Warning: suicide discussed. May trigger some people.
Last week I had a really rough session with V. It’s easier for me to talk about it now, now that I have had some time to put things into perspective, but it is still a very difficult issue for me.
It’s about termination and the end of the work we do together. I don’t remember how V had brought it up because my immediate reaction was an emotional one – an intensely extreme one at that. Almost immediately I accused her of abandoning me. I wanted to bring up rage and anger, but that inevitably led to me breaking down in tears. The fear I felt was cataclysmic. The sadness was overwhelming. I had to leave V’s office to hide in the washroom for a while as the sobbing got the better of me. I was a mess.
V tried hard to let me know this wasn’t going to happen immediately. She said she would be willing to contract for another year, after which we may cut down sessions to fortnightly. It’s a professional relationship, I understood that, but it was tough to hear those words being said.

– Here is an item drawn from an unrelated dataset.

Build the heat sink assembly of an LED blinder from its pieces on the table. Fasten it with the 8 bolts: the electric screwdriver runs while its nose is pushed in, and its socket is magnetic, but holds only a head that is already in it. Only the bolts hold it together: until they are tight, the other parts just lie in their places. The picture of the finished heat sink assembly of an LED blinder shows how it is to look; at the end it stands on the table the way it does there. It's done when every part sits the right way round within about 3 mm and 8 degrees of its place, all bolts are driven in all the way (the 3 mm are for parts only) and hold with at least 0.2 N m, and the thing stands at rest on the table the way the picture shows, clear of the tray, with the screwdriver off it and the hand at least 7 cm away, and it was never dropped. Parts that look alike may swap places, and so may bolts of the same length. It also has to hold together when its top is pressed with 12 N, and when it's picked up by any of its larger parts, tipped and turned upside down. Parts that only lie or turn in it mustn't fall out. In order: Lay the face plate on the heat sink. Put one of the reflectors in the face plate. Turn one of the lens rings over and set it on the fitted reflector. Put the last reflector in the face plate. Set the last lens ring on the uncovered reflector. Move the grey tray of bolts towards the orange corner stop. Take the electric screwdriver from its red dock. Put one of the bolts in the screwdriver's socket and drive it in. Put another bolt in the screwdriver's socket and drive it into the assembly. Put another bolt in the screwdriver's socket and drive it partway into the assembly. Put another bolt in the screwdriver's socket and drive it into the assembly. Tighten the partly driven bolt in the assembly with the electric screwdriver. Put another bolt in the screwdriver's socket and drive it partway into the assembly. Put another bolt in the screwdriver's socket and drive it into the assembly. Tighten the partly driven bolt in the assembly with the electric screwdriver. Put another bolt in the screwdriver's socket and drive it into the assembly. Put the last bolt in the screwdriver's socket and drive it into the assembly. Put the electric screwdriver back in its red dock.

And no matter how she tried to reassure me she wouldn’t “dump” me, that was all I could hear her say. The foundation has to be laid. It is the beginning of the end. It may be another year from now, but the reality does not change, no matter how much I don’t want to hear or talk about it. And for that, she has to prepare me, knowing how hard it would be for me.
After the session, V wanted to make me a cup of tea and suggested that I sat in the waiting room for a while until I felt better. But I left immediately after the session and headed in to work. Throughout the day, I would break down into tears many times. It felt as though my entire world had come to a standstill and I couldn’t breathe, couldn’t imagine ever smiling, living, or eating again. I would call V again in the afternoon, seeking that reassurance that she was still there. Her words would be something I clung onto like a life preserver – “I will not abandon you”.

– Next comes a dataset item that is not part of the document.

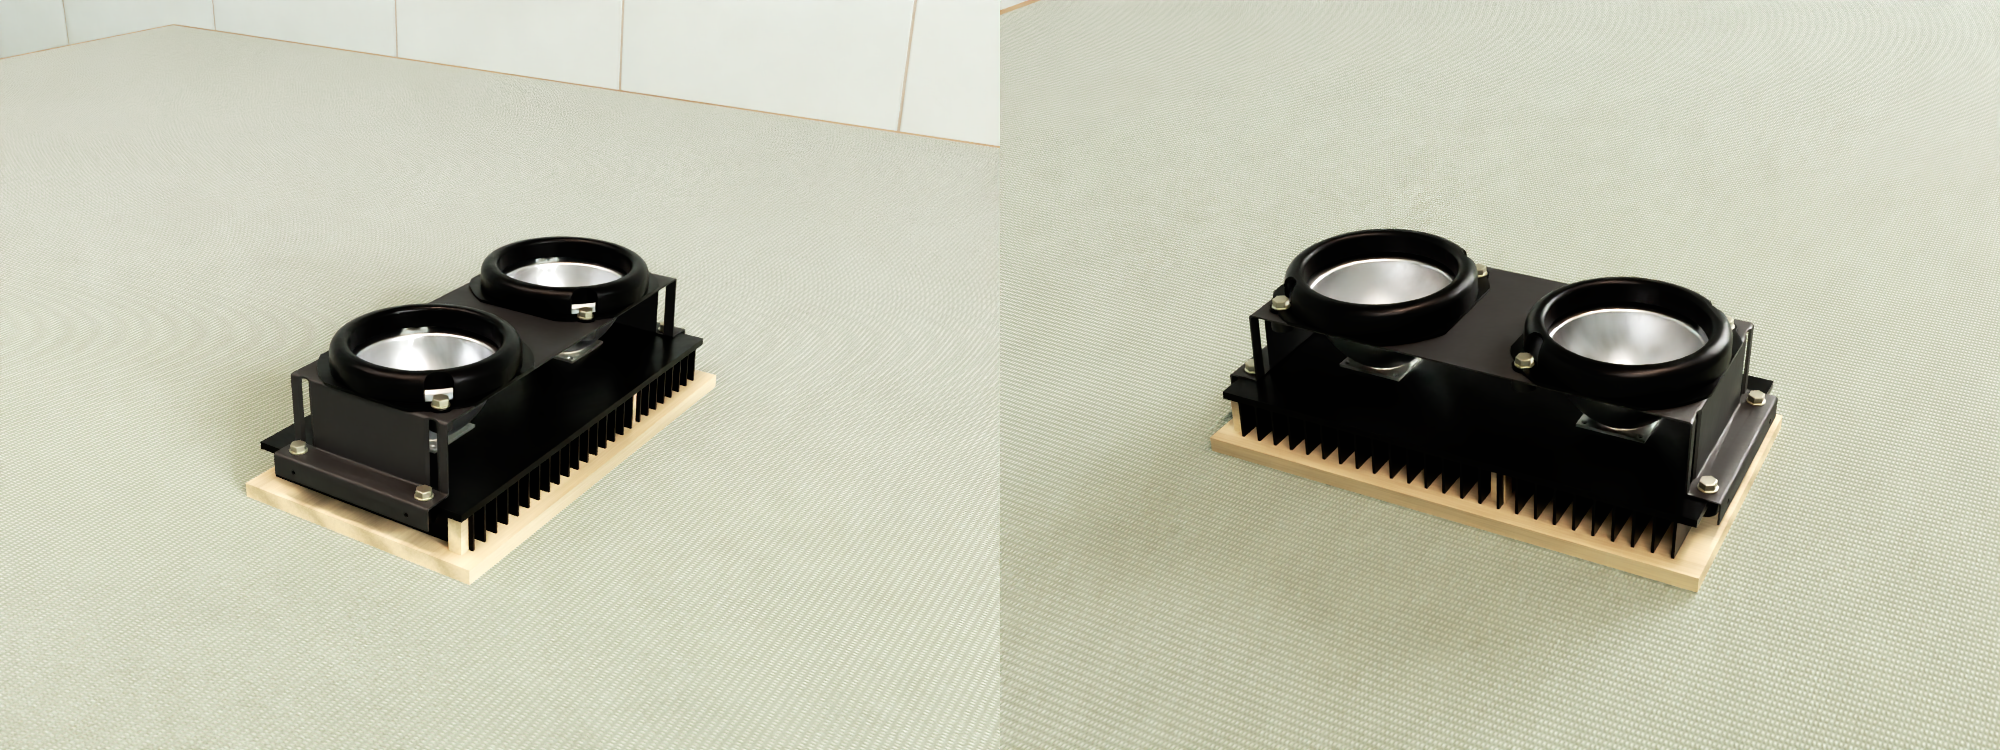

But that brings little comfort, even though it is enough to preserve my life for now. I cannot expect to be in therapy or to see V for the rest of my life. V works for a public service, and as such, resources are limited. Even though V has reassured me that termination would be made on a clinical basis, I know that there will come a time when it has to be done. Otherwise the ineffectiveness of therapy would have to be declared – to me, this is merely an “out” for those professionals to dump you if you are still not “better”.
This whole week has been rough. I’ve had to consider the thought of existing without V and my conclusion at this point in time is that I cannot do it. If V had meant to dump me in the near future, say next week or next month, I know that the pain of that would drive me to suicide. A year from now? I don’t know, but I’ve lived this entire life fixated on one figure after another and a year from now, I know that an end to my relationship with V will still drive me to suicide.
So this week, my thoughts have hovered almost constantly on ending my life. I have no life without V. How sad is that? That my life has been reduced to my weekly therapy sessions. How shameful is that? My heart agonizes over this, over this insatiable need for care, for validation, for love. My heart is torn, over the shame of it all.
I’ve been pretending to live an independent life when in truth, my entire world rests on one individual. My world is so extremely fragile. If that one individual is removed, my world will collapse. Did that surprise me? Yes. It surprised me a bit. I always knew I was attached to V, but it has struck me a somewhat unexpected blow to come to the realisation that I would need to take my own life if she wasn’t there anymore.
I’m scared. I’m scared about the possibility of this.